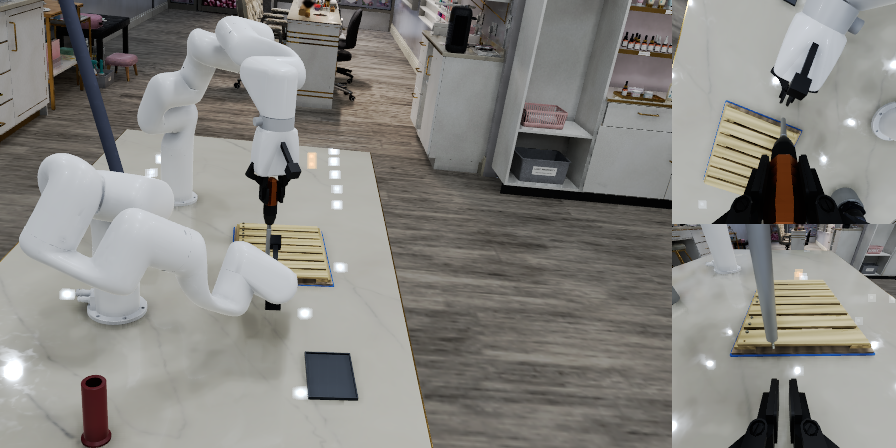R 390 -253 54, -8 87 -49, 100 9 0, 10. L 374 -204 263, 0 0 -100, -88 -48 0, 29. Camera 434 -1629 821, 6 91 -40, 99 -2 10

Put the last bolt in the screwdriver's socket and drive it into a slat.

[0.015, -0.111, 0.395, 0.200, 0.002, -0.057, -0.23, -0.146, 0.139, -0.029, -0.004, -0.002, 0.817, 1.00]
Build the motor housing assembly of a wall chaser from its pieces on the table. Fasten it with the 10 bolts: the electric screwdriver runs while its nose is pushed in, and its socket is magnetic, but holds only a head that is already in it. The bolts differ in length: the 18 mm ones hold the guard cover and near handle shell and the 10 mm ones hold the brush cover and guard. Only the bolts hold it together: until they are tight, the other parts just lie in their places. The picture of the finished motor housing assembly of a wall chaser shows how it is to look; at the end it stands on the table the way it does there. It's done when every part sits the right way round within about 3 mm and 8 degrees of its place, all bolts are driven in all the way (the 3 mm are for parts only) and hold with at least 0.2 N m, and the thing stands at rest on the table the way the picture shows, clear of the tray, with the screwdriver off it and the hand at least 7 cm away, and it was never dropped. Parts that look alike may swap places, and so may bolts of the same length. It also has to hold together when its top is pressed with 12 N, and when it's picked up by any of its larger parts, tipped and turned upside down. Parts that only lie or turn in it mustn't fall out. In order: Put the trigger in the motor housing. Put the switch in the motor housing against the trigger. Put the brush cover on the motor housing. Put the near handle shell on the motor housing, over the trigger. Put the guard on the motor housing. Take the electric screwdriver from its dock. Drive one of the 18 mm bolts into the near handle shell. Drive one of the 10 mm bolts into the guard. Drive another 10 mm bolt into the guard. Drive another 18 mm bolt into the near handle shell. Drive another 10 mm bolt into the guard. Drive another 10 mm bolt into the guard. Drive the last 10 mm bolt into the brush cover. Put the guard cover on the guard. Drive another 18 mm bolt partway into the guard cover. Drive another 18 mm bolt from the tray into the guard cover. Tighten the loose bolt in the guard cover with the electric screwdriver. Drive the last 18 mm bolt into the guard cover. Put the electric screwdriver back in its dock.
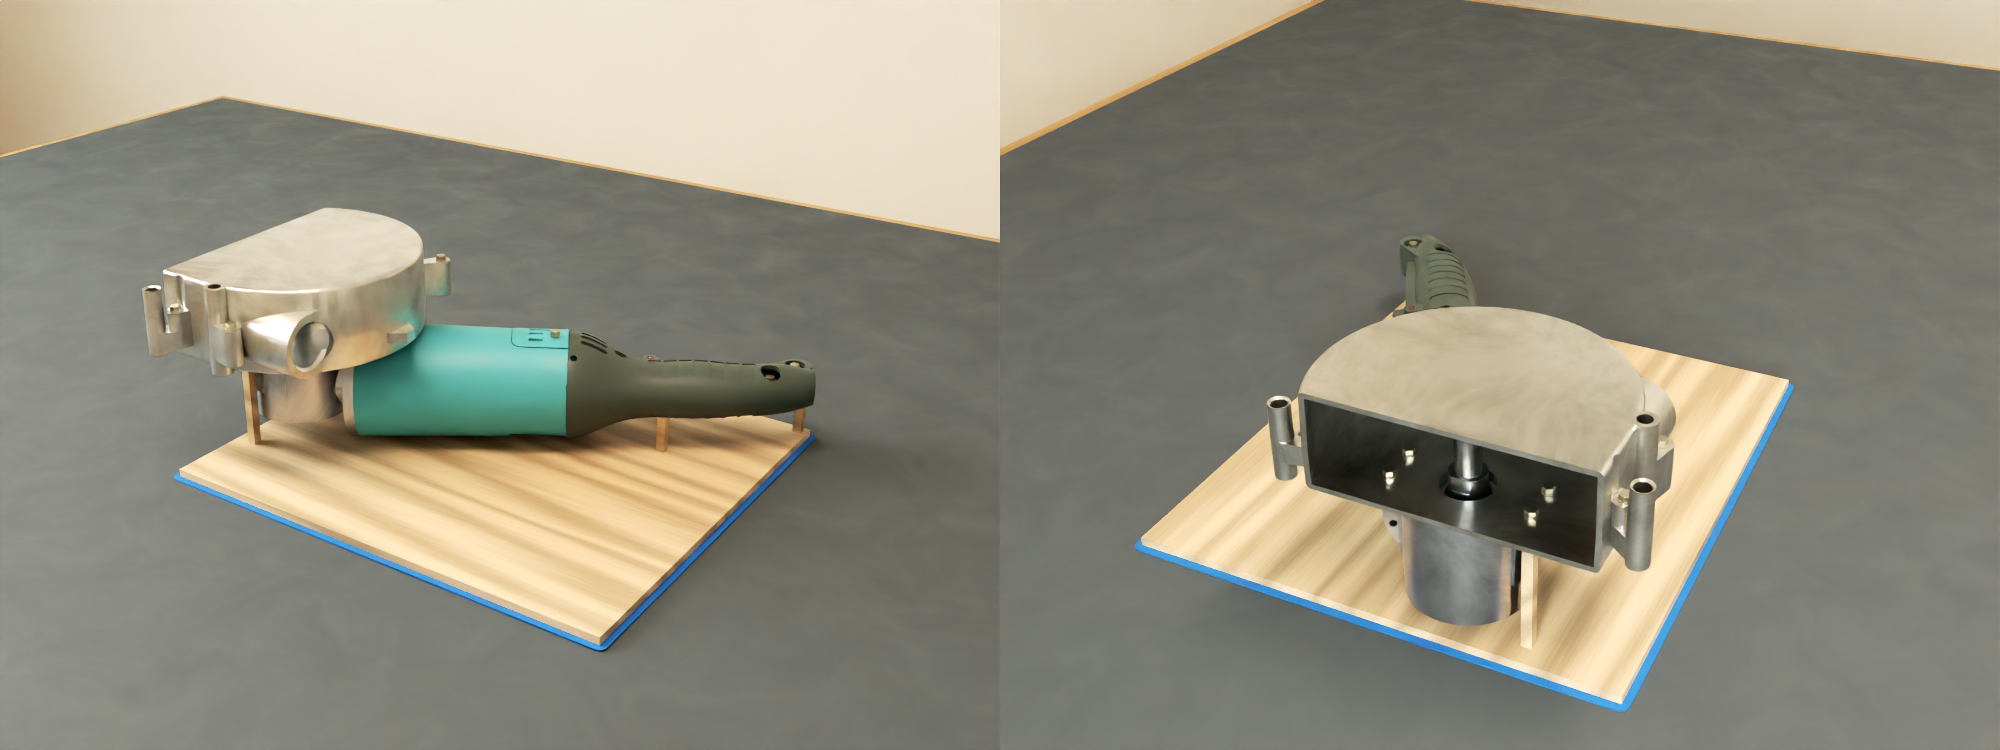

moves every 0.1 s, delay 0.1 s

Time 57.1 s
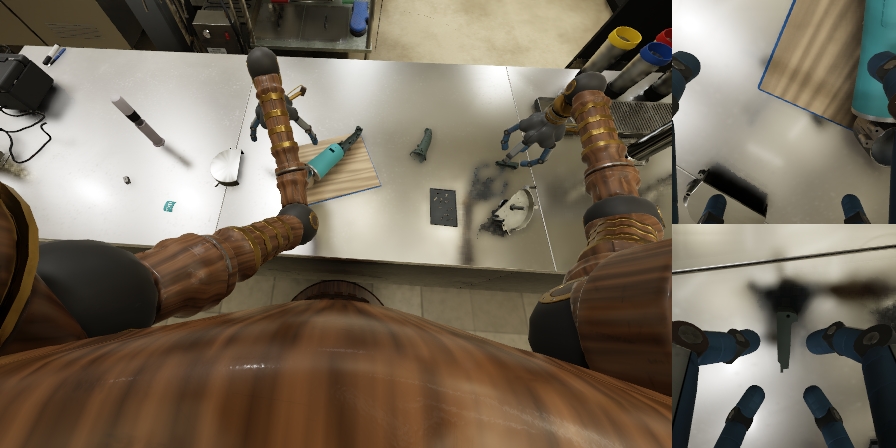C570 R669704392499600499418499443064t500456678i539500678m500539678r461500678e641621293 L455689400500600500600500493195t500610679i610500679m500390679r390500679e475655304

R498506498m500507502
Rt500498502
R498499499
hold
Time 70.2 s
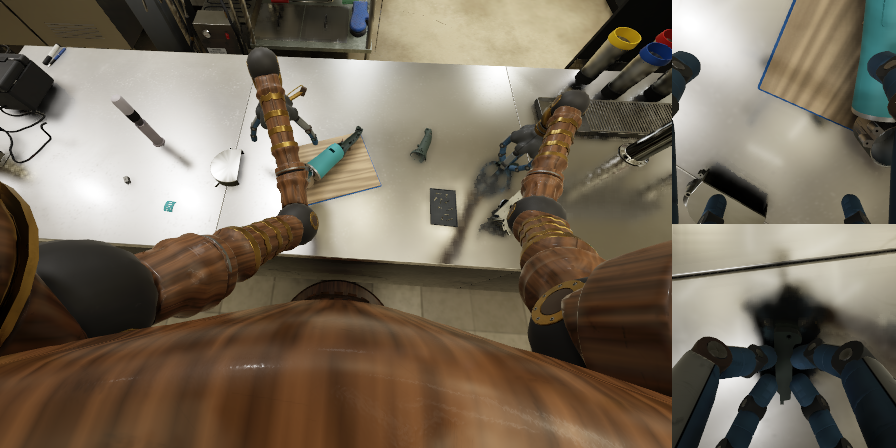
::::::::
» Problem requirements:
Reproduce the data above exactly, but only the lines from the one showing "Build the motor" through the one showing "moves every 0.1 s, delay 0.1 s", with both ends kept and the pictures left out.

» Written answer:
Build the motor housing assembly of a wall chaser from its pieces on the table. Fasten it with the 10 bolts: the electric screwdriver runs while its nose is pushed in, and its socket is magnetic, but holds only a head that is already in it. The bolts differ in length: the 18 mm ones hold the guard cover and near handle shell and the 10 mm ones hold the brush cover and guard. Only the bolts hold it together: until they are tight, the other parts just lie in their places. The picture of the finished motor housing assembly of a wall chaser shows how it is to look; at the end it stands on the table the way it does there. It's done when every part sits the right way round within about 3 mm and 8 degrees of its place, all bolts are driven in all the way (the 3 mm are for parts only) and hold with at least 0.2 N m, and the thing stands at rest on the table the way the picture shows, clear of the tray, with the screwdriver off it and the hand at least 7 cm away, and it was never dropped. Parts that look alike may swap places, and so may bolts of the same length. It also has to hold together when its top is pressed with 12 N, and when it's picked up by any of its larger parts, tipped and turned upside down. Parts that only lie or turn in it mustn't fall out. In order: Put the trigger in the motor housing. Put the switch in the motor housing against the trigger. Put the brush cover on the motor housing. Put the near handle shell on the motor housing, over the trigger. Put the guard on the motor housing. Take the electric screwdriver from its dock. Drive one of the 18 mm bolts into the near handle shell. Drive one of the 10 mm bolts into the guard. Drive another 10 mm bolt into the guard. Drive another 18 mm bolt into the near handle shell. Drive another 10 mm bolt into the guard. Drive another 10 mm bolt into the guard. Drive the last 10 mm bolt into the brush cover. Put the guard cover on the guard. Drive another 18 mm bolt partway into the guard cover. Drive another 18 mm bolt from the tray into the guard cover. Tighten the loose bolt in the guard cover with the electric screwdriver. Drive the last 18 mm bolt into the guard cover. Put the electric screwdriver back in its dock.

moves every 0.1 s, delay 0.1 s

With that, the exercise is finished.